[FIFH2025] Nan Goldin, la fureur de vivre d’une artiste hors norme

Dans Toute la beauté et le sang versé, la photographe et activiste Nan Goldin se dévoile comme jamais. Sacré Lion d’or à la Mostra de Venise en 2023, le film retrace avec brio sa vie dans les milieux underground, en filigrane de son combat actuel contre la crise des opioïdes aux États-Unis.
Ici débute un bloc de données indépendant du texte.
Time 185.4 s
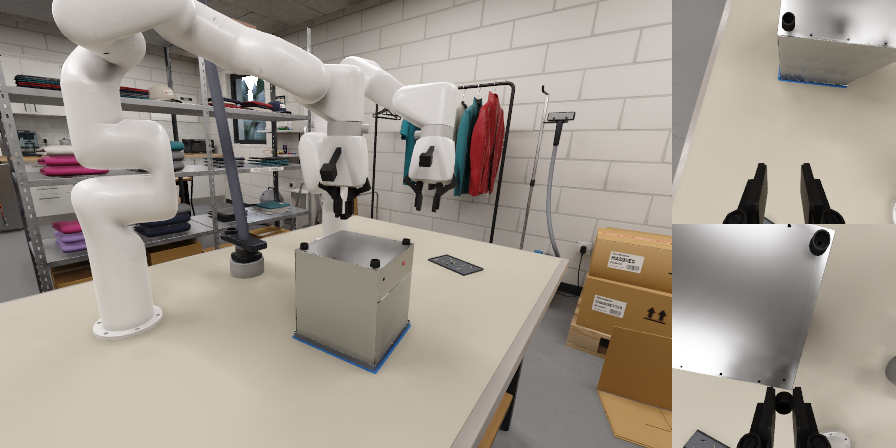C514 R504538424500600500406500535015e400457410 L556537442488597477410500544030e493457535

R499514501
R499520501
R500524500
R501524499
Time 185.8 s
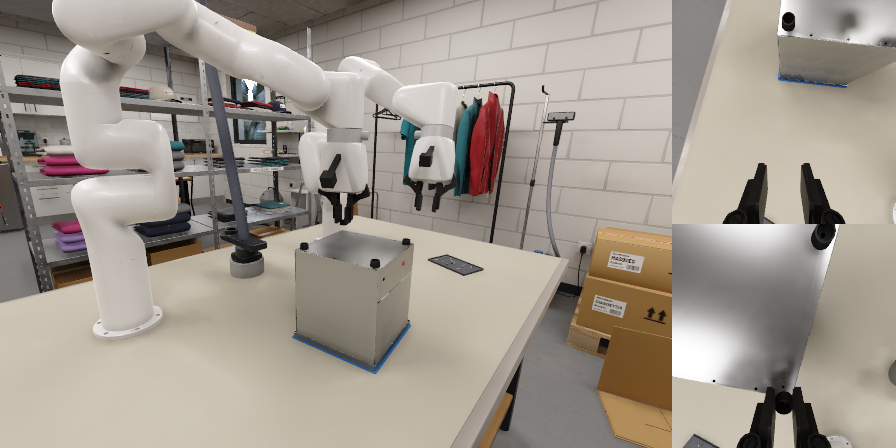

Rien ne prédestinait Nan Goldin à devenir une icône flamboyante de la marginalité. Née en 1953 au sein d’une famille juive ashkénaze de la middle class américaine, elle étouffe sous les normes austères qu’on tente de lui imposer. Le suicide de sa sœur, enfermée en hôpital psychiatrique, puis le silence insupportable de ses parents l’arrachent à l’idée d’une vie « normale ». La jeune photographe en devenir prend la fuite.

Dès lors, Nan Goldin choisit les marges comme refuge et comme source d’inspiration. Son ami, le photographe David Armstrong, l’introduit dans le monde des drag queens, où son regard unique sur la marginalité prend forme. L’artiste ne quittera plus jamais l’underground. Hippies, travailleuses du sexe, communautés queer, artistes fauchés : tous deviennent sa famille, sa « tribu ».

Quête de vérité

Tout au long du documentaire, ses photos se succèdent. Tellement brutes, tellement vivantes que certaines semblent presque en mouvement, nourries par les commentaires de sa voix rocailleuse – quasiment la seule qu’on entendra. 
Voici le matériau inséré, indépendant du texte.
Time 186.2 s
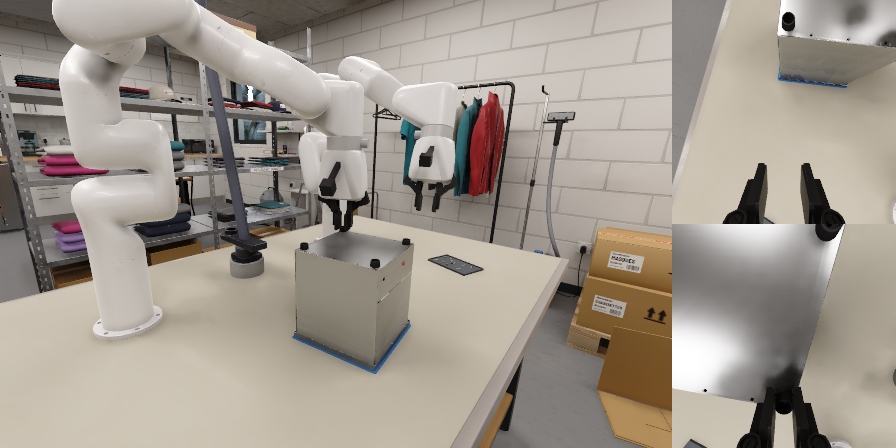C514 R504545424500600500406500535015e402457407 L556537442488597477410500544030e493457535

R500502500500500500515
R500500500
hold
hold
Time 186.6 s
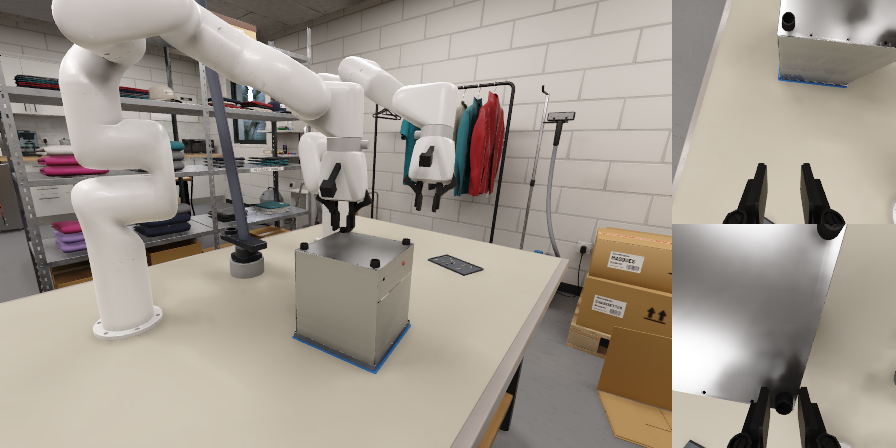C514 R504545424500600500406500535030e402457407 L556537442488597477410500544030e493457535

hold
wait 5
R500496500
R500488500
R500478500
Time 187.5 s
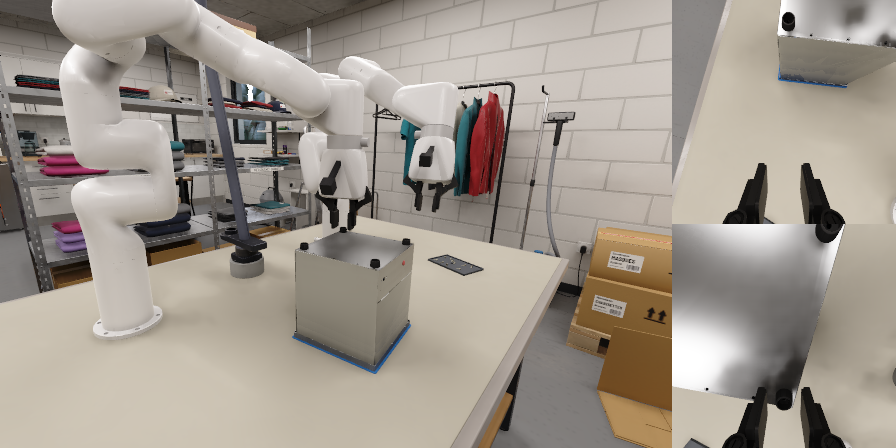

Au silence de ses parents, Nan Goldin oppose une quête de vérité totale, à travers une photographie sans filtre, trash, parfois violente. Son appareil photo, qu’elle ne quitte plus depuis l’adolescence, devient à la fois un bouclier et un miroir. C’est une première dans le monde de l’art : l’artiste se dévoile entièrement, aussi bien dans ses rapports sexuels qu’après son passage à tabac par son ex-petit ami.

En ressort une série photographique intitulée La Ballade de la dépendance sexuelle, un cri rageur né de la nécessité vitale de prouver que ces vies marginales existent et qu’elles sont politiques. Nan Goldin fait de sa vie un documentaire et photographie ses amis de la première rencontre jusqu’au cercueil — comme l’artiste et écrivaine Cookie Müller, morte tragiquement du sida.

Une vie de combats

À plus de soixante-dix ans, la photographe, désormais exposée dans les plus grands musées du monde, n’a rien perdu de sa fureur de vivre. Devenue accro à l’OxyContin à la suite d’ une opération banale, l’ancienne héroïnomane comprend rapidement qu’elle a été prise dans un engrenage industriel. Cet antidouleur, en plus d’être extrêmement addictif, a provoqué des overdoses par centaine de milliers.
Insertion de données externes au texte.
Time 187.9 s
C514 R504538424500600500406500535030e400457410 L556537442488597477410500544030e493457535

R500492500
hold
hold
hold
Le documentaire raconte comment, après quelques recherches, elle découvre que derrière l’explosion de ces opioïdes se trouve la famille Sackler, mécène des plus grands musées du monde (le Louvre, le Guggenheim, le Met, etc.), où elle expose depuis des années. En réaction, avec son collectif PAIN, elle décide de rendre cette responsabilité visible. Le groupe d’activistes mène des interventions spectaculaires dans les musées financés par les Sackler : die-in au Met, pluies de fausses ordonnances au Guggenheim de New York… Jusqu’au procès. Victoire : Nan Golding et ses acolytes obtiennent le retrait du mécénat Sackler de plusieurs de ces institutions culturelles à partir de 2021.

Cette quête de vérité, l’artiste – toujours aussi intransigeante – finit par la mener aussi au sein de sa propre famille. Dans une ultime scène déchirante, son enquête questionne le rôle de sa mère dans l’internement de sa sœur en psychiatrie, blessure originelle qui impactera toute son existence.

Jean-Baptiste Stoecklin

Toute la beauté et le sang versé, Laura Poitras, film américain, 2h07.